Aux premiers signes d'ennuis, vous devez être prêts à agir. C'est beaucoup plus facile si vous savez où trouver de l'aide avant qu'une situation ne vous y force. Le temps que vous passez maintenant à planifier votre réaction à une situation d'urgence vous aidera à agir plus promptement en cas de besoin.

Demandez à votre enseignante ou enseignant d'aider votre classe à faire une liste des endroits où aller ou des gens à qui demander secours. Réfléchissez à toutes les fois où vous pourriez avoir besoin d'aide. Parlez-en à vos camarades de classe et sachez qui contacter directement en cas de besoin.

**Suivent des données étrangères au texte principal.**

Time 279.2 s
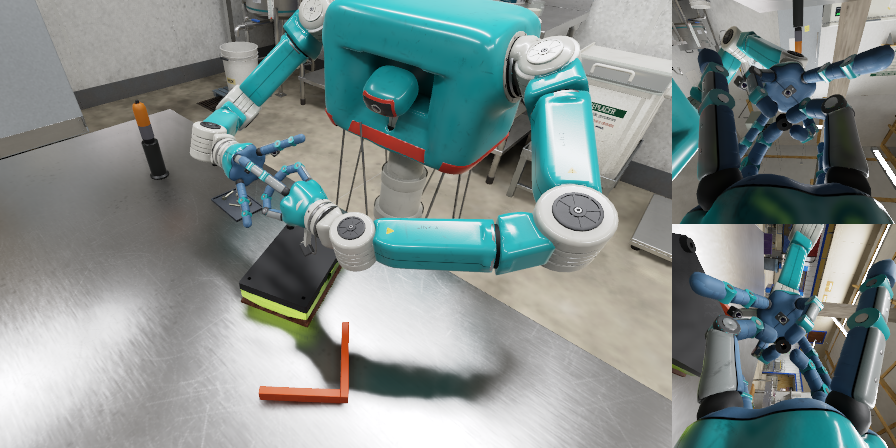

Votre classe peut faire une grande affiche de ces noms, adresses et numéros de téléphone que vous mettrez sur un mur à la vue de tous et de toutes. Ou chacun et chacune peut faire sa propre liste qu'il ou elle gardera dans un cahier personnel.

Des poèmes à la scène

On peut trouver d'autres façons de faire face à la violence à l'école par différentes méthodes : on peut dessiner, écrire des poèmes, faire une mise en scène, faire de la photo ou écrire une chanson. Et c'est probablement moins compliqué que ça en a l'air. Parlez-en entre vous.

Vous pourriez exprimer de plusieurs façons vos sentiments face à votre école et face à votre volonté d'y assurer la sécurité pour tout le monde. Composez un rap, une « toune » de rock ou un blues. Tirez le portrait des lieux où il y a eu des incidents violents. Racontez comment quelqu'un que vous connaissez a vécu la violence et ses conséquences inévitables. Ou avec des amis, imaginez une scène où vous auriez réussi à éviter des ennuis à l'école, et jouez-la aux autres.

Peu importe ce que vous choisissez de faire, montrez-le à quelqu'un d'autre, partagez vos expériences. Si vous écrivez une chanson, chantez-la avec vos amis devant la classe. Si vous faites une affiche, posez-la sur un mur, ou mieux encore, organisez un concours d'affiches et exposez-les toutes dans le corridor; faites un album-photos et faites-le circuler dans la classe. Montrez-le à vos parents et à vos voisins. Vous pourriez même le faire parvenir à une autre école de votre conseil scolaire ou de la province.

De partager vos poèmes, vos dessins, vos photos vous permettra d'en apprendre sur les autres. Le personnel et la direction peuvent vous aider à mettre sur pied un programme d'échange avec une autre école à l'extérieur de votre communauté. Découvrez si les mêmes problèmes se posent dans les autres écoles et comment chacune maîtrise la situation. Peut-être que leurs méthodes vous inspireront . . .

En fin de compte, retenez qu'il faut vous amuser en menant toutes ces activités et surtout, les faire au vu et au su de tous!